There are love interests galore in Someone Great – Blair even has two, one of whom she has sex with in an office meeting room – but they’re resoundingly secondary. Luckily, co-star Stanfield was more than happy to stay one step behind Rodriguez at all times. “He was like ‘It’s all about you, ladies, and that’s badass,’” Robinson recalls. As Rodriguez puts it: “I was very proud to work across an actor that would uplift a woman’s story  and not be like, ‘Hey, where’s my line and my magical ending?’” 

Credit: Netflix

Similarly, Robinson says that though the movie is loosely based on a horrific breakup of her own, the film isn’t about that relationship or that man. “I got dumped when I was like 21 in New York and instead of being upset about it, I got very drunk with my friends and had a great night. So it was born out of that,” she explains. “But there’s nothing about the guy that’s in this movie. He broke up with me and I’m not going to put him on screen like that. This is a story about me.”

As a result, Someone Great is maybe the next great romantic comedy about female friendship. The love story in this movie isn’t about a guy, it’s about three best friends; the grand gesture isn’t a woman running into a man’s arms, but into the embrace of her closest confidantes.

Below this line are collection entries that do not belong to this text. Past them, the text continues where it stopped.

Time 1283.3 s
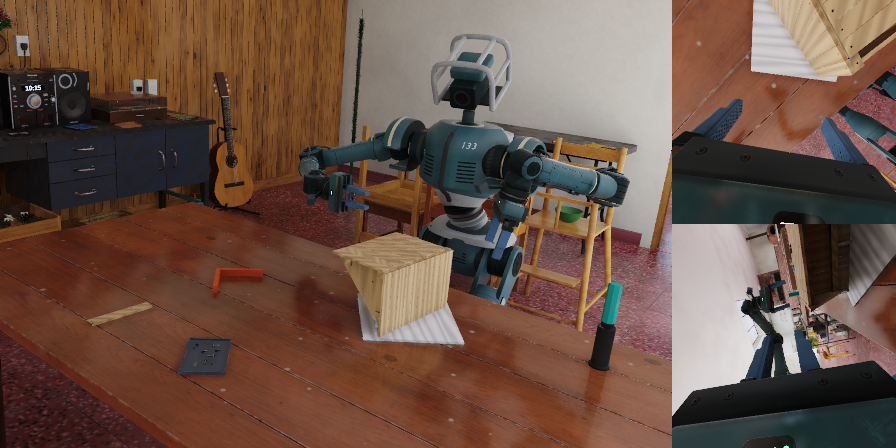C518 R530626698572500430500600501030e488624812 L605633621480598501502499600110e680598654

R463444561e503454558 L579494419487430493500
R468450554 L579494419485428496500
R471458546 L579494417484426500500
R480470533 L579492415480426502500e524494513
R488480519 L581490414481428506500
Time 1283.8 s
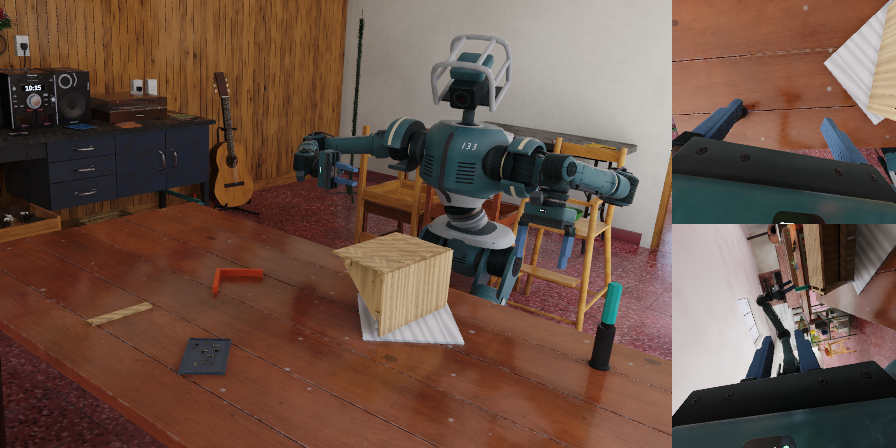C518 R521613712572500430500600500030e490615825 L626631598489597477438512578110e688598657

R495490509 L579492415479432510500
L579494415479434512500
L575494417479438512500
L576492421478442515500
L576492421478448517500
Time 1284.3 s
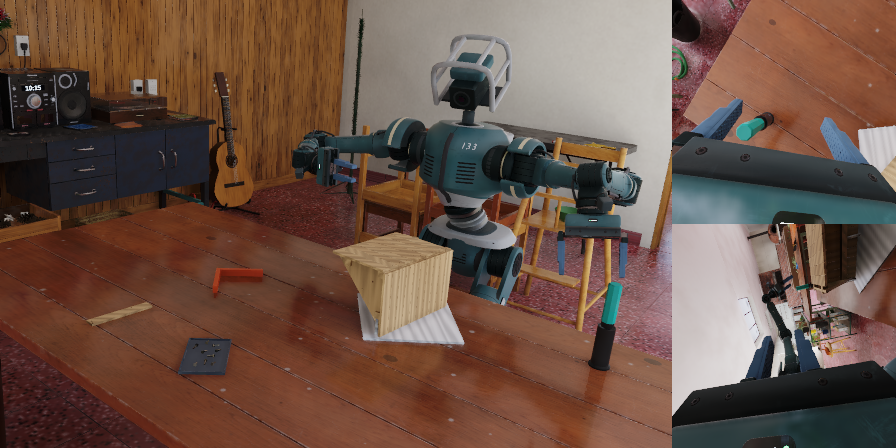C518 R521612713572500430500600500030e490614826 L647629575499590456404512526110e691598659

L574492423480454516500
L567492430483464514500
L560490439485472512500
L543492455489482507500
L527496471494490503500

“We’re reversing it,” Robinson says. “We’re taking the rom com and we’re saying that this movie is about these three women and that’s a different romantic comedy. And just because it’s not a man and a woman falling in love doesn’t mean it’s any less of a romantic comedy.”

She adds: “That’s what I think we need to be putting more on screen, because that’s what young women want. They watch these things and they’re like, OK, that’s my–”

Sisterhood,” Rodriguez finishes.

Someone Great streams on Netflix from 19 April.